New Nottingham library £10.5m funding package approved
A £10.5m funding package has finally been approved to fit out the new Central Library in Nottingham.
The building, part of the wider Broadmarsh development, is currently a shell attached to a multi-storey car park.
An opening date had been pushed back due to the pandemic and financial pressures on the city council.
Now the funding has been approved, it is hoped the library will be open by next summer.
Asset sale
In October the city council was unable to give an opening date for the library after missing out on government funding for the project.
The former main library on Angel Row closed in March 2020 due to pandemic restrictions but it has not reopened and the building is being sold off, said the The Local Democracy Reporting Service.
David Mellen, leader of the council, told the Local Democracy Reporting Service: "This announcement is later than we would have wanted to make, but we are in a situation where we will not commit to capital expenditure until that money is secured.

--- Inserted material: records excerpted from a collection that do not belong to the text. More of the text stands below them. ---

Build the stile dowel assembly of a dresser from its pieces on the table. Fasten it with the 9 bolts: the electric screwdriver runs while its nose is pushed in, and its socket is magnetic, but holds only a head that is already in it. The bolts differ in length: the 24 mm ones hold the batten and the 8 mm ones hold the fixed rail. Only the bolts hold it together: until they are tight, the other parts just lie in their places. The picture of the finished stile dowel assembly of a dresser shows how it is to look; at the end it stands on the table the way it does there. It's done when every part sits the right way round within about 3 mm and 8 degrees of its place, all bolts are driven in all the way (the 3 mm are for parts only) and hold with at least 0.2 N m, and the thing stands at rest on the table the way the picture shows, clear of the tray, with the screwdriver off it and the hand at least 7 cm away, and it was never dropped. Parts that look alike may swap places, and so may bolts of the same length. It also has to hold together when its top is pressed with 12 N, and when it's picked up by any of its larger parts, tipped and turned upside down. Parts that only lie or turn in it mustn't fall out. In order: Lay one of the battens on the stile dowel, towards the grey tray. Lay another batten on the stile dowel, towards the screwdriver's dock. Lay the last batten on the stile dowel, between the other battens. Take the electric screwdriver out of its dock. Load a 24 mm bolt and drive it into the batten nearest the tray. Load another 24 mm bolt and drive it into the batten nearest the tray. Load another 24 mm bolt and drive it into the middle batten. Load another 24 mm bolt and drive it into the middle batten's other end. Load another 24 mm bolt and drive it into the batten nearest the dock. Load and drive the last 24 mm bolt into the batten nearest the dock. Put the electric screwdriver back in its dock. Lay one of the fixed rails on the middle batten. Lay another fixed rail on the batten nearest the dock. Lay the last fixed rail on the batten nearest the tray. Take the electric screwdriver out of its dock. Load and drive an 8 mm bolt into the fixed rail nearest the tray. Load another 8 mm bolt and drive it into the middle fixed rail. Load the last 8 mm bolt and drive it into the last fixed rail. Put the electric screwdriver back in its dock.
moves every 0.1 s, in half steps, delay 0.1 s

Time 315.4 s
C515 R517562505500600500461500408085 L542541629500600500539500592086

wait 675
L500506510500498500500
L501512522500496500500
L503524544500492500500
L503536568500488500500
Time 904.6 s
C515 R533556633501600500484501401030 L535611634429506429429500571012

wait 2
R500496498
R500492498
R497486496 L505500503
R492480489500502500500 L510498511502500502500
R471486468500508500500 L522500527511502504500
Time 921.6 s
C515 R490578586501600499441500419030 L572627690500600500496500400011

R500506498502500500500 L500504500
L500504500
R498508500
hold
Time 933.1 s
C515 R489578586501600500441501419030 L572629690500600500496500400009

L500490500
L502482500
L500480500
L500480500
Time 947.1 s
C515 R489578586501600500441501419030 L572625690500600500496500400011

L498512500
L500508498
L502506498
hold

"Because we have had a successful asset sale programme, which has brought in money, we can now commence the fit-out of Central Library which has already been built, which is currently a shell."
Closure plan
The new facility will be spread over three floors and will include a children's library, an extensive book collection, free access to computers, laptops and iPads, meeting rooms and a learning lab for school visits.
But some city residents, who are campaigning to save outlying libraries earmarked for closure in a savings programme, have questioned the move.
Stewart Halforty, of the Save Nottingham Libraries Campaign, said: "We are horrified that the council can find more than £10m for a new library when for a tiny fraction of that they can keep open three beautiful libraries in some of the most deprived parts of Nottingham.
"We need a Central Library, and we are over the moon that it will finally be opening.
"But parents don't want to drag children into a city centre of an evening and park in an expensive car park, they want to take them somewhere a short stroll from their house."